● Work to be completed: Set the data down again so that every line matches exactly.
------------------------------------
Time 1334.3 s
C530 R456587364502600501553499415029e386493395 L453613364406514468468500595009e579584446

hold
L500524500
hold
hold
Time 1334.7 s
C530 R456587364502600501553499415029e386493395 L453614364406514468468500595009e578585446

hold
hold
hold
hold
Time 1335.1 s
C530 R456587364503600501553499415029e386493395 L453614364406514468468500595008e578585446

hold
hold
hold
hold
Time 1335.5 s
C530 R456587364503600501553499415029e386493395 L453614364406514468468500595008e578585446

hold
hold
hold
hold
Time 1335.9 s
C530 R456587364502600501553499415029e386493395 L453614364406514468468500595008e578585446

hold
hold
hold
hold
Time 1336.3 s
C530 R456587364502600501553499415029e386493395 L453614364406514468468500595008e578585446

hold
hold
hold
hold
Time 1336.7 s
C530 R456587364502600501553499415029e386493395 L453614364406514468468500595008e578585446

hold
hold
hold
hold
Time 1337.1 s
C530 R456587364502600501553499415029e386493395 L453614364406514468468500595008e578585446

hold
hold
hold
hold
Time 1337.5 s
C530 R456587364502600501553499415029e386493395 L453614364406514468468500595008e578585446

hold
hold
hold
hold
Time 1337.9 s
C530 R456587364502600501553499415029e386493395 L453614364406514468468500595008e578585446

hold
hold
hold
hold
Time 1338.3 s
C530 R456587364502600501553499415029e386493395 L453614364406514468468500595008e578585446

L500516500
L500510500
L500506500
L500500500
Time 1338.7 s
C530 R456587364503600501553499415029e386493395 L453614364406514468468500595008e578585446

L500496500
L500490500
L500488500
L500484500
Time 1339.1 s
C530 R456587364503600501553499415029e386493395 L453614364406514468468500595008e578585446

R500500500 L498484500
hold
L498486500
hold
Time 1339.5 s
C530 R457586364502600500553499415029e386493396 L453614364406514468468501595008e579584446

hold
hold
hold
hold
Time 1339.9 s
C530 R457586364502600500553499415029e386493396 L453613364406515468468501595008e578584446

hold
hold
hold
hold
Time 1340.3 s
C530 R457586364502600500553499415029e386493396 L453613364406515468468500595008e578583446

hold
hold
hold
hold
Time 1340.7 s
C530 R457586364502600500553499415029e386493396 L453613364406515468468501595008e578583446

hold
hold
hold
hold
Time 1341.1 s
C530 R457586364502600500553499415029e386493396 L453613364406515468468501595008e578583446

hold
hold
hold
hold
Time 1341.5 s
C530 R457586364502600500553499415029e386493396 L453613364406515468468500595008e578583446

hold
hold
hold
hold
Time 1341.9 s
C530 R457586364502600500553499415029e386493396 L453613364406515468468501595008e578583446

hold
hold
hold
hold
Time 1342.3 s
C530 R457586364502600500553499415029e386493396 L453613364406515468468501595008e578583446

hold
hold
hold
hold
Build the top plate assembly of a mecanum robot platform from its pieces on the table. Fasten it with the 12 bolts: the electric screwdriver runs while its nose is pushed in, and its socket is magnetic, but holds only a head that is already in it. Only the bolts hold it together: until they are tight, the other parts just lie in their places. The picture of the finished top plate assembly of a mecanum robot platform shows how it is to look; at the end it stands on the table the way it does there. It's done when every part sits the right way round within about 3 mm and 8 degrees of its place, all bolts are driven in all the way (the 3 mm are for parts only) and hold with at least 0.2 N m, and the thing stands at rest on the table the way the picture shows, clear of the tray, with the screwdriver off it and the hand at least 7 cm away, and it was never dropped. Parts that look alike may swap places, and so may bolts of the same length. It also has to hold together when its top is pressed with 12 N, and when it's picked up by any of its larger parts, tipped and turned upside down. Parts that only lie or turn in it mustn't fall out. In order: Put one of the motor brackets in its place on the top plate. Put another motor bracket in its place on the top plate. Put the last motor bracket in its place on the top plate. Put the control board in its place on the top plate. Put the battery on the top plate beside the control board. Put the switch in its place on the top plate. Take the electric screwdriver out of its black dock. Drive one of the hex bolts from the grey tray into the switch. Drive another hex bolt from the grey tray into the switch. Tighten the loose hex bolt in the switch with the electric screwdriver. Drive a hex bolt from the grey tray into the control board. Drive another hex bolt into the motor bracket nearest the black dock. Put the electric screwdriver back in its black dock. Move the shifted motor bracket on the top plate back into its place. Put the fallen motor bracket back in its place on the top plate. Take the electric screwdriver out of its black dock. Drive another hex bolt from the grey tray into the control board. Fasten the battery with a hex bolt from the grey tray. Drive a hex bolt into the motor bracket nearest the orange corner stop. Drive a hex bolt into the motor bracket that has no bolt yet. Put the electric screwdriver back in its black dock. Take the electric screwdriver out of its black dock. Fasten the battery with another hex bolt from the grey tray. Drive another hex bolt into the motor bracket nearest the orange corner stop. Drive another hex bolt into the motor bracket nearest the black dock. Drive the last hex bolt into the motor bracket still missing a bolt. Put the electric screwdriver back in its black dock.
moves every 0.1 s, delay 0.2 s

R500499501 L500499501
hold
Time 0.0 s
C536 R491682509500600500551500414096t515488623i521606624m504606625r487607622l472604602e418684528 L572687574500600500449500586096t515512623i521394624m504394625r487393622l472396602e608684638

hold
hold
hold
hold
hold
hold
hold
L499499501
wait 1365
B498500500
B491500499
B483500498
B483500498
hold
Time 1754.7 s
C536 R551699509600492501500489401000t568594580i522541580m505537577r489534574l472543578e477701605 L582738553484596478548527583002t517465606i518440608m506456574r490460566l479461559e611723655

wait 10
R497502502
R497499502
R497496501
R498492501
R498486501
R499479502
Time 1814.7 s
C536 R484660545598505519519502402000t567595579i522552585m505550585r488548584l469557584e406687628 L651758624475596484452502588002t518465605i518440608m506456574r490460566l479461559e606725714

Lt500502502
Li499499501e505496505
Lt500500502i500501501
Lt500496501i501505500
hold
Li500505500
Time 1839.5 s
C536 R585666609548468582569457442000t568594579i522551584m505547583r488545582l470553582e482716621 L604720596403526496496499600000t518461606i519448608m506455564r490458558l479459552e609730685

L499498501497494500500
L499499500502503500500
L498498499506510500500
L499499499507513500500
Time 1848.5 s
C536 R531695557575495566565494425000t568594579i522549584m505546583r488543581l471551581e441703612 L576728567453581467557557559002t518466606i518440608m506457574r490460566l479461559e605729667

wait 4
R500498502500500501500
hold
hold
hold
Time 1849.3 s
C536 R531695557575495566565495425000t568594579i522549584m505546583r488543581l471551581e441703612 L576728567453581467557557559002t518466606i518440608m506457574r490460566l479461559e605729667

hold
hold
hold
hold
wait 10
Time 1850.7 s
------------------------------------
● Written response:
Time 1334.3 s
C530 R456587364502600501553499415029e386493395 L453613364406514468468500595009e579584446

hold
L500524500
hold
hold
Time 1334.7 s
C530 R456587364502600501553499415029e386493395 L453614364406514468468500595009e578585446

hold
hold
hold
hold
Time 1335.1 s
C530 R456587364503600501553499415029e386493395 L453614364406514468468500595008e578585446

hold
hold
hold
hold
Time 1335.5 s
C530 R456587364503600501553499415029e386493395 L453614364406514468468500595008e578585446

hold
hold
hold
hold
Time 1335.9 s
C530 R456587364502600501553499415029e386493395 L453614364406514468468500595008e578585446

hold
hold
hold
hold
Time 1336.3 s
C530 R456587364502600501553499415029e386493395 L453614364406514468468500595008e578585446

hold
hold
hold
hold
Time 1336.7 s
C530 R456587364502600501553499415029e386493395 L453614364406514468468500595008e578585446

hold
hold
hold
hold
Time 1337.1 s
C530 R456587364502600501553499415029e386493395 L453614364406514468468500595008e578585446

hold
hold
hold
hold
Time 1337.5 s
C530 R456587364502600501553499415029e386493395 L453614364406514468468500595008e578585446

hold
hold
hold
hold
Time 1337.9 s
C530 R456587364502600501553499415029e386493395 L453614364406514468468500595008e578585446

hold
hold
hold
hold
Time 1338.3 s
C530 R456587364502600501553499415029e386493395 L453614364406514468468500595008e578585446

L500516500
L500510500
L500506500
L500500500
Time 1338.7 s
C530 R456587364503600501553499415029e386493395 L453614364406514468468500595008e578585446

L500496500
L500490500
L500488500
L500484500
Time 1339.1 s
C530 R456587364503600501553499415029e386493395 L453614364406514468468500595008e578585446

R500500500 L498484500
hold
L498486500
hold
Time 1339.5 s
C530 R457586364502600500553499415029e386493396 L453614364406514468468501595008e579584446

hold
hold
hold
hold
Time 1339.9 s
C530 R457586364502600500553499415029e386493396 L453613364406515468468501595008e578584446

hold
hold
hold
hold
Time 1340.3 s
C530 R457586364502600500553499415029e386493396 L453613364406515468468500595008e578583446

hold
hold
hold
hold
Time 1340.7 s
C530 R457586364502600500553499415029e386493396 L453613364406515468468501595008e578583446

hold
hold
hold
hold
Time 1341.1 s
C530 R457586364502600500553499415029e386493396 L453613364406515468468501595008e578583446

hold
hold
hold
hold
Time 1341.5 s
C530 R457586364502600500553499415029e386493396 L453613364406515468468500595008e578583446

hold
hold
hold
hold
Time 1341.9 s
C530 R457586364502600500553499415029e386493396 L453613364406515468468501595008e578583446

hold
hold
hold
hold
Time 1342.3 s
C530 R457586364502600500553499415029e386493396 L453613364406515468468501595008e578583446

hold
hold
hold
hold
Build the top plate assembly of a mecanum robot platform from its pieces on the table. Fasten it with the 12 bolts: the electric screwdriver runs while its nose is pushed in, and its socket is magnetic, but holds only a head that is already in it. Only the bolts hold it together: until they are tight, the other parts just lie in their places. The picture of the finished top plate assembly of a mecanum robot platform shows how it is to look; at the end it stands on the table the way it does there. It's done when every part sits the right way round within about 3 mm and 8 degrees of its place, all bolts are driven in all the way (the 3 mm are for parts only) and hold with at least 0.2 N m, and the thing stands at rest on the table the way the picture shows, clear of the tray, with the screwdriver off it and the hand at least 7 cm away, and it was never dropped. Parts that look alike may swap places, and so may bolts of the same length. It also has to hold together when its top is pressed with 12 N, and when it's picked up by any of its larger parts, tipped and turned upside down. Parts that only lie or turn in it mustn't fall out. In order: Put one of the motor brackets in its place on the top plate. Put another motor bracket in its place on the top plate. Put the last motor bracket in its place on the top plate. Put the control board in its place on the top plate. Put the battery on the top plate beside the control board. Put the switch in its place on the top plate. Take the electric screwdriver out of its black dock. Drive one of the hex bolts from the grey tray into the switch. Drive another hex bolt from the grey tray into the switch. Tighten the loose hex bolt in the switch with the electric screwdriver. Drive a hex bolt from the grey tray into the control board. Drive another hex bolt into the motor bracket nearest the black dock. Put the electric screwdriver back in its black dock. Move the shifted motor bracket on the top plate back into its place. Put the fallen motor bracket back in its place on the top plate. Take the electric screwdriver out of its black dock. Drive another hex bolt from the grey tray into the control board. Fasten the battery with a hex bolt from the grey tray. Drive a hex bolt into the motor bracket nearest the orange corner stop. Drive a hex bolt into the motor bracket that has no bolt yet. Put the electric screwdriver back in its black dock. Take the electric screwdriver out of its black dock. Fasten the battery with another hex bolt from the grey tray. Drive another hex bolt into the motor bracket nearest the orange corner stop. Drive another hex bolt into the motor bracket nearest the black dock. Drive the last hex bolt into the motor bracket still missing a bolt. Put the electric screwdriver back in its black dock.
moves every 0.1 s, delay 0.2 s

R500499501 L500499501
hold
Time 0.0 s
C536 R491682509500600500551500414096t515488623i521606624m504606625r487607622l472604602e418684528 L572687574500600500449500586096t515512623i521394624m504394625r487393622l472396602e608684638

hold
hold
hold
hold
hold
hold
hold
L499499501
wait 1365
B498500500
B491500499
B483500498
B483500498
hold
Time 1754.7 s
C536 R551699509600492501500489401000t568594580i522541580m505537577r489534574l472543578e477701605 L582738553484596478548527583002t517465606i518440608m506456574r490460566l479461559e611723655

wait 10
R497502502
R497499502
R497496501
R498492501
R498486501
R499479502
Time 1814.7 s
C536 R484660545598505519519502402000t567595579i522552585m505550585r488548584l469557584e406687628 L651758624475596484452502588002t518465605i518440608m506456574r490460566l479461559e606725714

Lt500502502
Li499499501e505496505
Lt500500502i500501501
Lt500496501i501505500
hold
Li500505500
Time 1839.5 s
C536 R585666609548468582569457442000t568594579i522551584m505547583r488545582l470553582e482716621 L604720596403526496496499600000t518461606i519448608m506455564r490458558l479459552e609730685

L499498501497494500500
L499499500502503500500
L498498499506510500500
L499499499507513500500
Time 1848.5 s
C536 R531695557575495566565494425000t568594579i522549584m505546583r488543581l471551581e441703612 L576728567453581467557557559002t518466606i518440608m506457574r490460566l479461559e605729667

wait 4
R500498502500500501500
hold
hold
hold
Time 1849.3 s
C536 R531695557575495566565495425000t568594579i522549584m505546583r488543581l471551581e441703612 L576728567453581467557557559002t518466606i518440608m506457574r490460566l479461559e605729667

hold
hold
hold
hold
wait 10
Time 1850.7 s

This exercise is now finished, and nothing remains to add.